To a beginner user of d3, the most confusing notion is possibly the one of joins, so let’s take some time to go over it carefully. D3 joins are the reason that your code has those mysterious enter() methods; we’ll see why they exist and why they make sense. Mike Bostock has written a specific tutorial about joins, but here’s an alternative explanation that might be helpful too.

As we have mentioned before, d3 is fundamentally about matching data to elements in your document (divs, circles, table rows, etc). If your document were already set up so that the array you pass to data() has as many values as there are elements in your selection, then you wouldn’t need to worry about enter().

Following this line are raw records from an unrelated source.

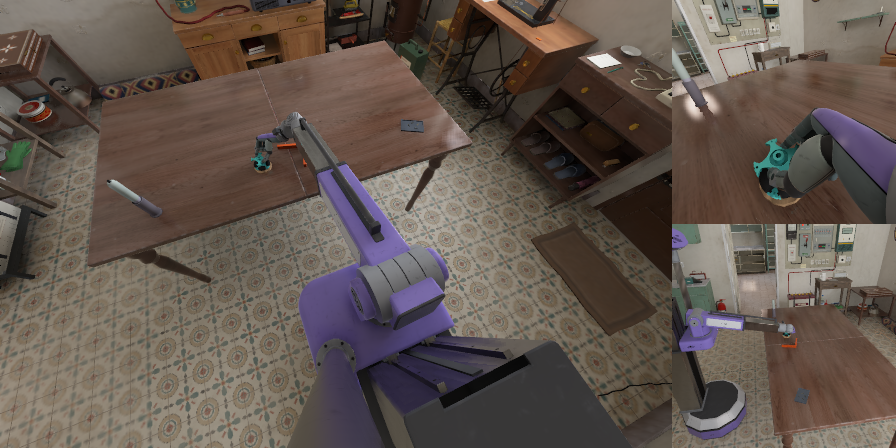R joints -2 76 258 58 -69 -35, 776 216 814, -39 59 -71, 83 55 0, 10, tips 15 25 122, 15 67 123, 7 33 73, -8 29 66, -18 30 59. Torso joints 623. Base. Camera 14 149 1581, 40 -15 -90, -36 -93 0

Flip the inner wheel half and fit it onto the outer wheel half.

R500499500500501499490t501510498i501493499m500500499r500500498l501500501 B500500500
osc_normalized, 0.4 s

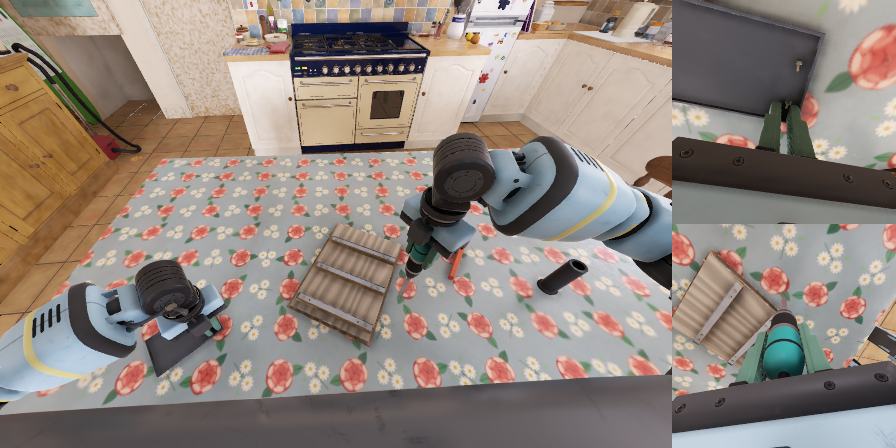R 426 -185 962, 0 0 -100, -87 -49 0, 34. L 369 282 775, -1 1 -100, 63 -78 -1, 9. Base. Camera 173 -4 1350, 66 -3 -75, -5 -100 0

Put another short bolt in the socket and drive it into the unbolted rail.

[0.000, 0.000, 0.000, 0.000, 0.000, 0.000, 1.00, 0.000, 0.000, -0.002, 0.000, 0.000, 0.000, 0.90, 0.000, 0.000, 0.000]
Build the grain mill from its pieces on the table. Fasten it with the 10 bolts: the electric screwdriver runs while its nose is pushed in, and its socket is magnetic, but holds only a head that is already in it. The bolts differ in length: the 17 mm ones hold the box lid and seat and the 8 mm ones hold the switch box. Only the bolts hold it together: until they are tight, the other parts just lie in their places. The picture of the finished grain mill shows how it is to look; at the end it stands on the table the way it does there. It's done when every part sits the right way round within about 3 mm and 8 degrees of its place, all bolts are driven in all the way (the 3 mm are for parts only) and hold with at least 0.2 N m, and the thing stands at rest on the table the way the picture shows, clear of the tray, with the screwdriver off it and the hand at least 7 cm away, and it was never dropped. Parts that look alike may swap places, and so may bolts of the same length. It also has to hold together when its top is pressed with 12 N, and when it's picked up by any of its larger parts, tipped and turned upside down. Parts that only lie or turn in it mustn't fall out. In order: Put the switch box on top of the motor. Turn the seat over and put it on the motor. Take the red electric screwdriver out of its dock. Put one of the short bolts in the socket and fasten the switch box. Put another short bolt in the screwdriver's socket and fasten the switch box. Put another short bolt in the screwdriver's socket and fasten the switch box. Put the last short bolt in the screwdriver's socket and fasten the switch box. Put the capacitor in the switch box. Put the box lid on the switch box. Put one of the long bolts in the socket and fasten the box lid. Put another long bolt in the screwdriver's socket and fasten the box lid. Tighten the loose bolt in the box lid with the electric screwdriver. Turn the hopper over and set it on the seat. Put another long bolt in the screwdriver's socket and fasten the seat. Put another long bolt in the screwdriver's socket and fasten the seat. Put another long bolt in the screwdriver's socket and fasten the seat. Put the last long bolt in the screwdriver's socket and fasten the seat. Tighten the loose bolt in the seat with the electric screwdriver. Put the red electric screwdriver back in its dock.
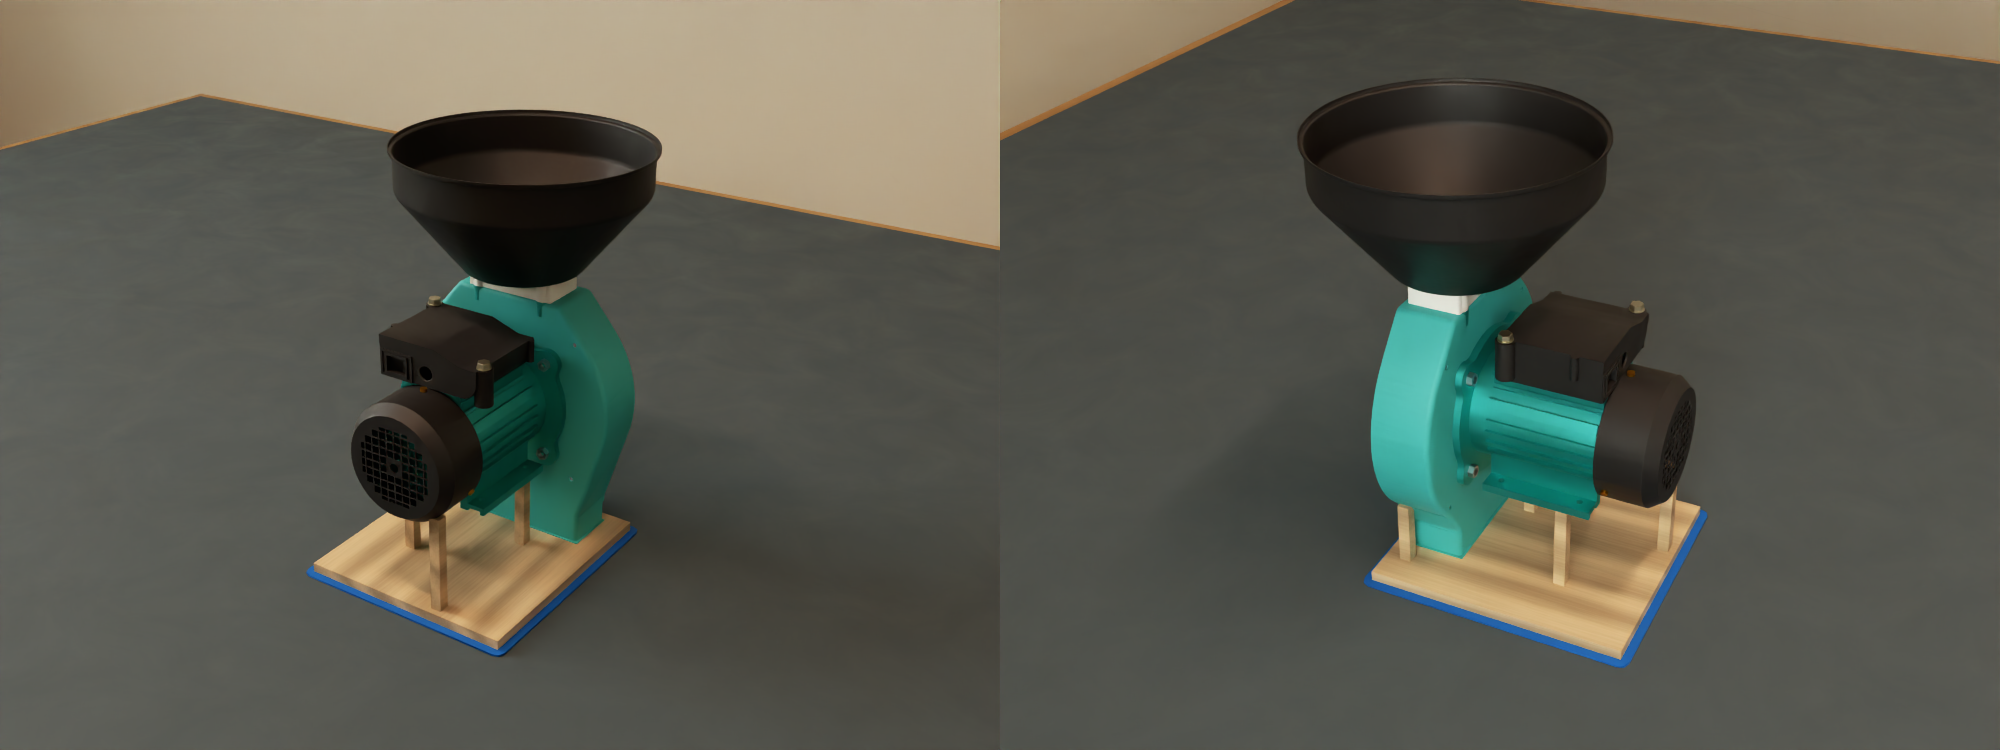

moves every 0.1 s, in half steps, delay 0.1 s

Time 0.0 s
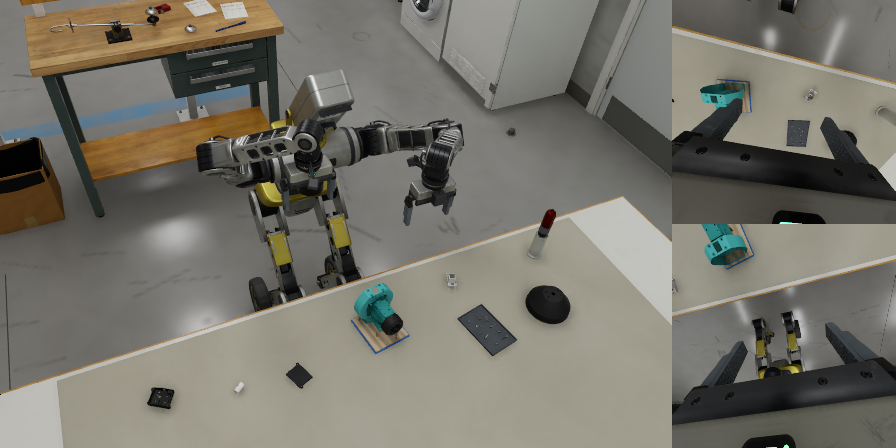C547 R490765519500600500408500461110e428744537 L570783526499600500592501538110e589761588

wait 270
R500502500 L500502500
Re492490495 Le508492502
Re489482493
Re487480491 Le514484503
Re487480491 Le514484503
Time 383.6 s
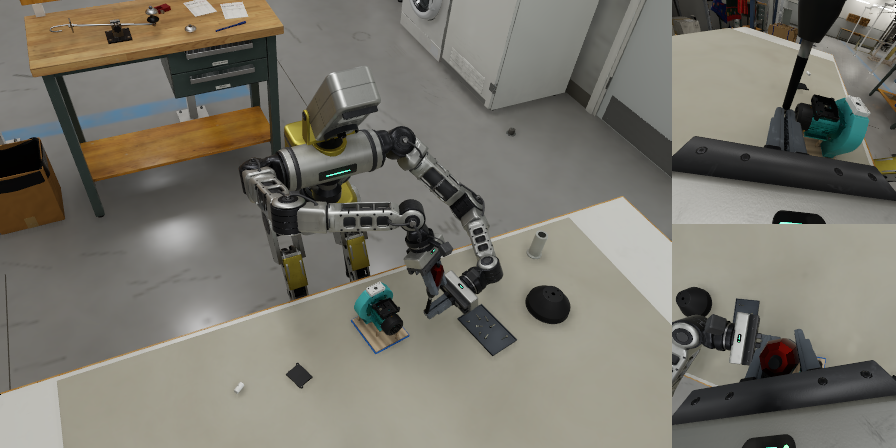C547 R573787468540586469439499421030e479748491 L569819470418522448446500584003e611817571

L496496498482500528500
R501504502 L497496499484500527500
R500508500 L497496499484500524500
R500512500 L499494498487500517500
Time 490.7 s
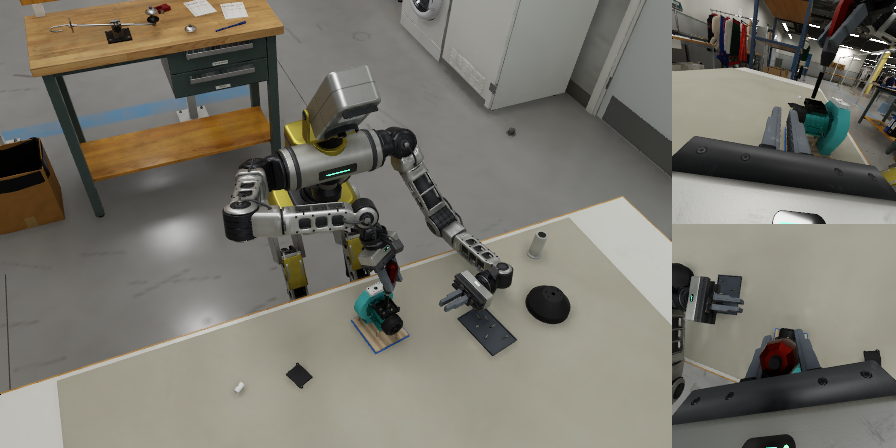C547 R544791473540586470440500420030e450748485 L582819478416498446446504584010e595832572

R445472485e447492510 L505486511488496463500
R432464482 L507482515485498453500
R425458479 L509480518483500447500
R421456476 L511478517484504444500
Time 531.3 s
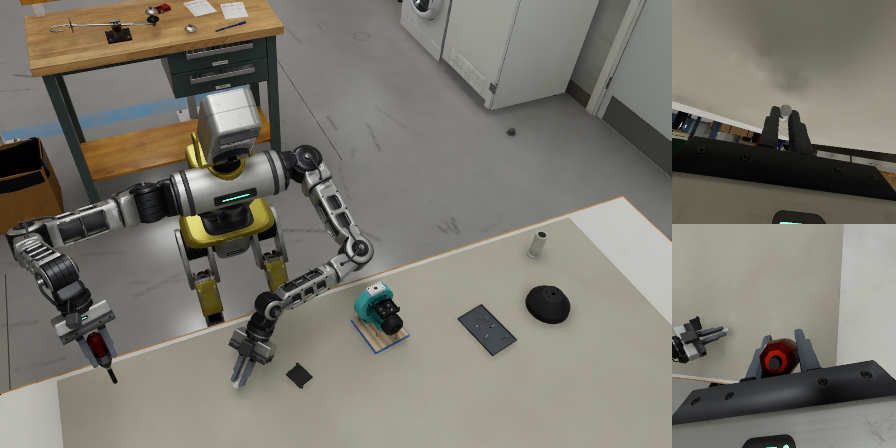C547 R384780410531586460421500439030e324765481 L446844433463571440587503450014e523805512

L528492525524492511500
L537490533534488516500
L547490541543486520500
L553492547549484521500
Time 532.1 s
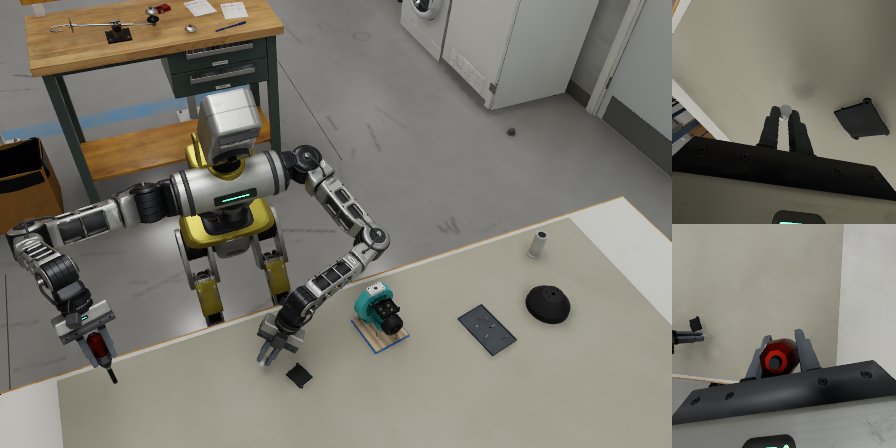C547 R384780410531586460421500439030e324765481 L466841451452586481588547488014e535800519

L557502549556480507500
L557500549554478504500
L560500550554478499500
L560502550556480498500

But when you’re initializing your visualization, chances are you don’t actually have any DOM elements. So how does d3 do it? This is where joins come in.

Every time you have a selection and you call the data method, you’re going to have one of three cases:

You give data() an array with the same number of values as there are DOM elements in your selection. This case is clear: d3 matches the data values to the selection elements precisely one-to-one, in order.
You give data() an array with fewer values than there are DOM elements in your selection. Here, d3 needs to decide what to do with the spare DOM elements.
You give data() an array with more values than there are DOM elements in your selection. Here, d3 needs to decide what to do with the spare data values.

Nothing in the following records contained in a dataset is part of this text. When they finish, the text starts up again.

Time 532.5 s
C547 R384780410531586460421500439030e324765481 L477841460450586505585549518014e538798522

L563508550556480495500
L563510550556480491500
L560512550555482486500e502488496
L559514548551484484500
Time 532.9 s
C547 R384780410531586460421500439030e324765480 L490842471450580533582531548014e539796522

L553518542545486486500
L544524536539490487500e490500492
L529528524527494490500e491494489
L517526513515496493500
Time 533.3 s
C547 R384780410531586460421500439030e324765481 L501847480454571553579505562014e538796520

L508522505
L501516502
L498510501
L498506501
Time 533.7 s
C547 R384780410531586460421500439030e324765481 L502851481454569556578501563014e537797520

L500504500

d3 separates those cases in three distinct kinds of selections: the update selection, the enter selection, and the exit selection (for theater buffs, enter and exit are in analogy to stage speak). They refer to the data values: values about to “enter the stage” are associated with enter, and similarly for “exiting the stage”.

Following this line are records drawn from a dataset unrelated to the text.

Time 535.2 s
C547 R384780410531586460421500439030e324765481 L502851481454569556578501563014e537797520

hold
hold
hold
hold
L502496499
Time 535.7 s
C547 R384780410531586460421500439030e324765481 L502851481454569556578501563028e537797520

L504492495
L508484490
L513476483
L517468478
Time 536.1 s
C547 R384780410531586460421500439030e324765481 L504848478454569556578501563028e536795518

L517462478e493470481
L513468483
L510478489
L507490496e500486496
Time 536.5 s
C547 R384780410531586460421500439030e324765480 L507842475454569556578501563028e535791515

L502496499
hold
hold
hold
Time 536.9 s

When you call data(), d3 returns the update selection: precisely the subset of values that it matched to a specific DOM element. The update selection has all the methods we’ve seen above, and an extra pair of methods: enter() and exit().

These two methods return, respectively, the enter and exit selections. This is why when you want to create new elements, the pattern in your code that calls d3 looks like this:

d3.select("body")
    .selectAll("div")   // empty selection!
    .data([1,2,3,4,5])  // empty *update* selection, but...
    .enter()            // nonempty *enter* selection!
    .append("div")      // append a div for every value in enter selection

Conversely, if you want to remove unneeded DOM elements from your visualization (because, for example, your dataset dynamically changed, and now there are only half as many values), you use the exit selection and remove

d3.selectAll("div")    // assume there were 20 elements
    .data([1,2,3,4,5]) // update selection with 5 elements
    .text(...)         // update text of DOM elements we want to keep
    .exit()            // get the 15 elements with no data
    .remove()          // and remove them from DOM

Recap

Now, looking back at our basic example, every part of it should make perfect sense:

d3.select("body")       // selects the body element
    .selectAll("div")   // selects every div inside it (none!)
    .data([1,2,3,4,5])  // creates (empty!) update selection with data,
    .enter()            // get the enter selection from the update selection
    .append("div")      // append div elements for all data, bind data to it
    .text(function(d) { return String(d); }); // set text

Data ordering, keys

Imagine, now, that you are building a dynamic visualization of movie data using IMDB’s dataset, and that the user issues movie queries based on actors.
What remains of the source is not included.